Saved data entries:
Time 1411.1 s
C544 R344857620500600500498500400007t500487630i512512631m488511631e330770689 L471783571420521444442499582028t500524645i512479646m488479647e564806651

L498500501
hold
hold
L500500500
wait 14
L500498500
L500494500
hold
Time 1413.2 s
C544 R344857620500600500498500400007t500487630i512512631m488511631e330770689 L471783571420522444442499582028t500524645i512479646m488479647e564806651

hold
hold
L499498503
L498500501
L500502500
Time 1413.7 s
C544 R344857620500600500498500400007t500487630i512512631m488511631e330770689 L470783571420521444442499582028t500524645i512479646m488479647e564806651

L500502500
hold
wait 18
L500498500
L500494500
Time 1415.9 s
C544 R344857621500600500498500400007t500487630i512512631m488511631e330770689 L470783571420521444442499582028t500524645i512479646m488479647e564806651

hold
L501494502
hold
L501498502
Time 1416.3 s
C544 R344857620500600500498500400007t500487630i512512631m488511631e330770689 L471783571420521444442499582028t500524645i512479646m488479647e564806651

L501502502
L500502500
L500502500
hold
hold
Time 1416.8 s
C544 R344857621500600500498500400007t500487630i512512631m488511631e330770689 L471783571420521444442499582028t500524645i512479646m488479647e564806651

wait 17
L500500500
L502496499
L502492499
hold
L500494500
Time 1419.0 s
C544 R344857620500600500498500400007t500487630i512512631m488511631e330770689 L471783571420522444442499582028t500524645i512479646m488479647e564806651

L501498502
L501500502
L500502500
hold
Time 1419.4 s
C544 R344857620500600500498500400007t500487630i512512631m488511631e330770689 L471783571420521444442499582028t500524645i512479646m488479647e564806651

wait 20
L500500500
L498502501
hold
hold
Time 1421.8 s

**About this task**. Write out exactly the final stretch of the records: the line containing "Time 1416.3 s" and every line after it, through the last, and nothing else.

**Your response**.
Time 1416.3 s
C544 R344857620500600500498500400007t500487630i512512631m488511631e330770689 L471783571420521444442499582028t500524645i512479646m488479647e564806651

L501502502
L500502500
L500502500
hold
hold
Time 1416.8 s
C544 R344857621500600500498500400007t500487630i512512631m488511631e330770689 L471783571420521444442499582028t500524645i512479646m488479647e564806651

wait 17
L500500500
L502496499
L502492499
hold
L500494500
Time 1419.0 s
C544 R344857620500600500498500400007t500487630i512512631m488511631e330770689 L471783571420522444442499582028t500524645i512479646m488479647e564806651

L501498502
L501500502
L500502500
hold
Time 1419.4 s
C544 R344857620500600500498500400007t500487630i512512631m488511631e330770689 L471783571420521444442499582028t500524645i512479646m488479647e564806651

wait 20
L500500500
L498502501
hold
hold
Time 1421.8 s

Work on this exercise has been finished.